Subject: Re: gparted
On 6/8/25 1:28 AM, Patrick Dupre via users wrote:
Thank for the feedback. I did not try because Todd gave an easier option. However, I also have an issue with gnome-terminal For example,it does not "wrok" between 2 fedora machines. /usr/bin/gnome-terminal does not open a new terminal (not complain either)
It probably does open a new terminal but on the real display. Gnome terminal uses a central process to spawn windows from and probably communicates via dbus.
It looks like ptyxis (the replacement for gnome-terminal) supports multiple sessions. Try running "ptyxis -s" instead.
ptyxis -s ptyxis: symbol lookup error: ptyxis: undefined symbol: vte_terminal_get_current_container_runtime
On 6/8/25 2:36 PM, Patrick Dupre via users wrote:
Subject: Re: gparted
On 6/8/25 1:28 AM, Patrick Dupre via users wrote:
Thank for the feedback. I did not try because Todd gave an easier option. However, I also have an issue with gnome-terminal For example,it does not "wrok" between 2 fedora machines. /usr/bin/gnome-terminal does not open a new terminal (not complain either)

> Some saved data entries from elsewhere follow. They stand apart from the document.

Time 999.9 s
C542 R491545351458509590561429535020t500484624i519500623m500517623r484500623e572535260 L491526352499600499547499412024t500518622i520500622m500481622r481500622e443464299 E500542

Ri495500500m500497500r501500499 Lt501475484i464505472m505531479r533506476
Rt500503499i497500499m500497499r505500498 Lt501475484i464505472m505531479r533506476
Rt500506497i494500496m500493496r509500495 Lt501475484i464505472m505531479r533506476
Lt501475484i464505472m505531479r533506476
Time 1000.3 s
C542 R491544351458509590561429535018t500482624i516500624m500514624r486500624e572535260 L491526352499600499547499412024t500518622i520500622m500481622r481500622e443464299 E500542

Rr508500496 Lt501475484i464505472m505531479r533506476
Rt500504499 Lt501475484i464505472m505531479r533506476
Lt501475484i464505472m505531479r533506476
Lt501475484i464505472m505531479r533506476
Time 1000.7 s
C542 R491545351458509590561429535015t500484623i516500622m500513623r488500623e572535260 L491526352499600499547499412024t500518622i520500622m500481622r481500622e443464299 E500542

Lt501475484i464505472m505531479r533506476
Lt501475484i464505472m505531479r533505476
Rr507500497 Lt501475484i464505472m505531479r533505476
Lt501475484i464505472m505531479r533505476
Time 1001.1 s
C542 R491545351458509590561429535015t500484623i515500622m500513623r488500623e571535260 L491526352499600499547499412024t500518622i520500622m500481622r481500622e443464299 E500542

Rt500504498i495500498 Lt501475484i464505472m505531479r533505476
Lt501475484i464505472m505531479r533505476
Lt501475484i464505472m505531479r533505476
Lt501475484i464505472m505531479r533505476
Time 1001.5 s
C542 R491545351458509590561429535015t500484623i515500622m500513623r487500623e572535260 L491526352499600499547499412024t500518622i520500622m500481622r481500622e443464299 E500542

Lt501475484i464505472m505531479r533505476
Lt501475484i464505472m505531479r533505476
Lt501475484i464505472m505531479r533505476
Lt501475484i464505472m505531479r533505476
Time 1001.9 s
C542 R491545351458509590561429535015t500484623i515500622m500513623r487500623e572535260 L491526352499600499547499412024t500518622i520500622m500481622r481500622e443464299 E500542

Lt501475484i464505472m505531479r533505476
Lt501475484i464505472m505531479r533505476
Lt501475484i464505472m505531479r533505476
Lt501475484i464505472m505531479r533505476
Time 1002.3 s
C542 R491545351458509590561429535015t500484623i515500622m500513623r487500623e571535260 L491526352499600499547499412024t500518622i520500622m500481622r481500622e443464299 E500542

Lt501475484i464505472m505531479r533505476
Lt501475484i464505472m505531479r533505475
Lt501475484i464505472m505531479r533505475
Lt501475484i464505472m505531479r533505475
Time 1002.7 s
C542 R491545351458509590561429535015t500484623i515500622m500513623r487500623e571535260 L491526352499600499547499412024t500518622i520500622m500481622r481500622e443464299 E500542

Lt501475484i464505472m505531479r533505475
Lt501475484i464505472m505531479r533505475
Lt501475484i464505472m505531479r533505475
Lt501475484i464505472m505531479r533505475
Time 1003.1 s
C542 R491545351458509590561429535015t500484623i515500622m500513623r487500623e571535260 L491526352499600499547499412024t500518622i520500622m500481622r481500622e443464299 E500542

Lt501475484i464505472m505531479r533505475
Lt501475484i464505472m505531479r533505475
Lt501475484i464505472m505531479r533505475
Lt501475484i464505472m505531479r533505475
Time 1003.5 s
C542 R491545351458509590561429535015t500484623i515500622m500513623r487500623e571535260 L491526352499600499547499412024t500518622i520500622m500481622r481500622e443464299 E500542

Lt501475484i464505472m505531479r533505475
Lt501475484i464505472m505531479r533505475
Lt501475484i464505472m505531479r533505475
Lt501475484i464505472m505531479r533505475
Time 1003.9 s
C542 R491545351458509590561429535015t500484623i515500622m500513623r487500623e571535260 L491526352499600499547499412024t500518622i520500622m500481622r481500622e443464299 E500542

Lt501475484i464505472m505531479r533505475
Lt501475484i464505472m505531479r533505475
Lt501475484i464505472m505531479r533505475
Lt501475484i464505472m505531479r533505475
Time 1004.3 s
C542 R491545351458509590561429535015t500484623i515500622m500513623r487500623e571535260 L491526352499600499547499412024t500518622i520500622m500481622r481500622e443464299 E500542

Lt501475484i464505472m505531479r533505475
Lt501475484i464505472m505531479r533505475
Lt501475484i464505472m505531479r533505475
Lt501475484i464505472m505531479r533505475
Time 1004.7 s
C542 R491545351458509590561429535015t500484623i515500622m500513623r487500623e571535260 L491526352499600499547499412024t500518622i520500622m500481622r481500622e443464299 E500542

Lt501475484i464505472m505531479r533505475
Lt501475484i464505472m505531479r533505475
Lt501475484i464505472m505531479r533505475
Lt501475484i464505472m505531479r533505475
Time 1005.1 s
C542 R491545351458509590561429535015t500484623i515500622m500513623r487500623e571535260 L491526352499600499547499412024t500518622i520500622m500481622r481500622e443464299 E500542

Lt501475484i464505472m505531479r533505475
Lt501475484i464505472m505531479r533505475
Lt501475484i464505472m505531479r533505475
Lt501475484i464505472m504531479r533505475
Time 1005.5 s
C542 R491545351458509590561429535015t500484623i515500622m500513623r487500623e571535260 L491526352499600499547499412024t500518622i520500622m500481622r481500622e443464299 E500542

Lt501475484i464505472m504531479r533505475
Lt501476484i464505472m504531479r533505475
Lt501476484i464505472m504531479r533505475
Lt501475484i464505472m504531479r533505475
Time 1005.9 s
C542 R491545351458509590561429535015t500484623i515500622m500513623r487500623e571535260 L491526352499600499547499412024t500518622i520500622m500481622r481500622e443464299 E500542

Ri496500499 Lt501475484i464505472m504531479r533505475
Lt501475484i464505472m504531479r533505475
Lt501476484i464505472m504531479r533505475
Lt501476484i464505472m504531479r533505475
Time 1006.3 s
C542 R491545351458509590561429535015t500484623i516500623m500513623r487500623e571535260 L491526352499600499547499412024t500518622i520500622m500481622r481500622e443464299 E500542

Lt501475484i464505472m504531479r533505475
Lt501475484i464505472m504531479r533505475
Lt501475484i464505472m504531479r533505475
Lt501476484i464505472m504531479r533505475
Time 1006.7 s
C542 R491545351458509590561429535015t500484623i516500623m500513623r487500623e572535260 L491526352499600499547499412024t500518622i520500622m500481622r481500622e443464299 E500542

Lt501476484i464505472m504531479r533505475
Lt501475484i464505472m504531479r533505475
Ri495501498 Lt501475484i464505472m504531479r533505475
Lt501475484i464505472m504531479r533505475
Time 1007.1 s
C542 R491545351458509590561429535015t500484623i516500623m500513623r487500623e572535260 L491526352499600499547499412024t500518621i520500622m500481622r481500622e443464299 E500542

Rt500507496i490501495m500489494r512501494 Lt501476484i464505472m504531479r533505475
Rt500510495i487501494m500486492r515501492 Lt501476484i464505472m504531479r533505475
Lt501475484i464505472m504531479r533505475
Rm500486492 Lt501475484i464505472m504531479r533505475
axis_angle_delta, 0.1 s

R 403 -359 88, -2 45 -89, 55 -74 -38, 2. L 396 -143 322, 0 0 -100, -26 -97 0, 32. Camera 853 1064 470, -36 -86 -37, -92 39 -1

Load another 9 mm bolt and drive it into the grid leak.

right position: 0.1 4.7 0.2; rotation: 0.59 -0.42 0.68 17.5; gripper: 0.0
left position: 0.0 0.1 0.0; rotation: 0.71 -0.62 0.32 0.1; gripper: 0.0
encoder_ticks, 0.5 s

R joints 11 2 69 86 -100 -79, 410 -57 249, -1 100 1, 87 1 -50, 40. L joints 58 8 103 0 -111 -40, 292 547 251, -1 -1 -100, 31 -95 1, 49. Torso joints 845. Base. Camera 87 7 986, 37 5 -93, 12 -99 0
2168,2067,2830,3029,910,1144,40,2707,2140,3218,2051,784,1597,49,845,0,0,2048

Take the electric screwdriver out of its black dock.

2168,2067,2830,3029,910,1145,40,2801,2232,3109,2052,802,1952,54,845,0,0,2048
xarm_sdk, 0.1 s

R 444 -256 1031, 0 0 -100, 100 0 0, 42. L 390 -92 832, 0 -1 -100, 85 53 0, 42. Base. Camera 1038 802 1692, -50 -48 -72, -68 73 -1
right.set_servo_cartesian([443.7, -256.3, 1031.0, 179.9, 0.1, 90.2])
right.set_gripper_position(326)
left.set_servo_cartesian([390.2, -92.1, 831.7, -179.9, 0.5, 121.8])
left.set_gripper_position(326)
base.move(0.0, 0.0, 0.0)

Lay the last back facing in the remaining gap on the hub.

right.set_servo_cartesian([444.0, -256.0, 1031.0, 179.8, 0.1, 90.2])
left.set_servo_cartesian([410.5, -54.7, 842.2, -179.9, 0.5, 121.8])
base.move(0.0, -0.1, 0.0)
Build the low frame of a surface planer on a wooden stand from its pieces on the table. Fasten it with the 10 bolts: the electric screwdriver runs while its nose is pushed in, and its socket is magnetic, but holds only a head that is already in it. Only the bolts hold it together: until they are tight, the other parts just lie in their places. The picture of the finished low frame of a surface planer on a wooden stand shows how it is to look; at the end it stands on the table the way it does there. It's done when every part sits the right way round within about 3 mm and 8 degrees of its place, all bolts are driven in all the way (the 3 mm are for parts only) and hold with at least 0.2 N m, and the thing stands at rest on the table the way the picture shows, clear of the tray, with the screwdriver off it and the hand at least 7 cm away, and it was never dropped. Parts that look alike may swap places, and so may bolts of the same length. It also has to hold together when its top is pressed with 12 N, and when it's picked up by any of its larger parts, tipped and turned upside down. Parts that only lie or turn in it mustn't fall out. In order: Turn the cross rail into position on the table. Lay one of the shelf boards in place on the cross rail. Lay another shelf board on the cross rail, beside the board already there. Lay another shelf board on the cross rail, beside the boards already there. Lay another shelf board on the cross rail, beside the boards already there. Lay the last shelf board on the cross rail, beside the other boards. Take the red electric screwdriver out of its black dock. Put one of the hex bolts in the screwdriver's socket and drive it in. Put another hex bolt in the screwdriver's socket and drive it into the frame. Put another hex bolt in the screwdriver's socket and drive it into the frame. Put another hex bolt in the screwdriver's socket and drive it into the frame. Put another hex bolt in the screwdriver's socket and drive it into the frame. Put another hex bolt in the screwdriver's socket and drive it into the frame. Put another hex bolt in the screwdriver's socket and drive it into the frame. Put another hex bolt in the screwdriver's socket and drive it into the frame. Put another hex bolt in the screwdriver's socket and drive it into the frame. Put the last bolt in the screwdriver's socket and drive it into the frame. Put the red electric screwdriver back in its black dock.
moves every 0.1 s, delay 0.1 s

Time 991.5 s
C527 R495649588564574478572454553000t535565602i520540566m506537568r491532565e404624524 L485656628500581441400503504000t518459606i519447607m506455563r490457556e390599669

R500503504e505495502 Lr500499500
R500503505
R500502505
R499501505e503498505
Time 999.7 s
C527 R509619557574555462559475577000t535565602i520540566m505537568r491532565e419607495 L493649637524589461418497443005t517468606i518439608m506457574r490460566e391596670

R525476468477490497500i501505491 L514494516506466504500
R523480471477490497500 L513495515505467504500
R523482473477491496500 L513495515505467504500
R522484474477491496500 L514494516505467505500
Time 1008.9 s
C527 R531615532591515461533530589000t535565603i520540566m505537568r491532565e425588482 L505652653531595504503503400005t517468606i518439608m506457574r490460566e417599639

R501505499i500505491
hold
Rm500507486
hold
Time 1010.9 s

It probably does open a new terminal but on the real display. Gnome terminal uses a central process to spawn windows from and probably communicates via dbus.
It looks like ptyxis (the replacement for gnome-terminal) supports multiple sessions. Try running "ptyxis -s" instead.
ptyxis -s ptyxis: symbol lookup error: ptyxis: undefined symbol: vte_terminal_get_current_container_runtime
Are you still running F40? This seems to be an issue on that release and of course it will never get fixed now.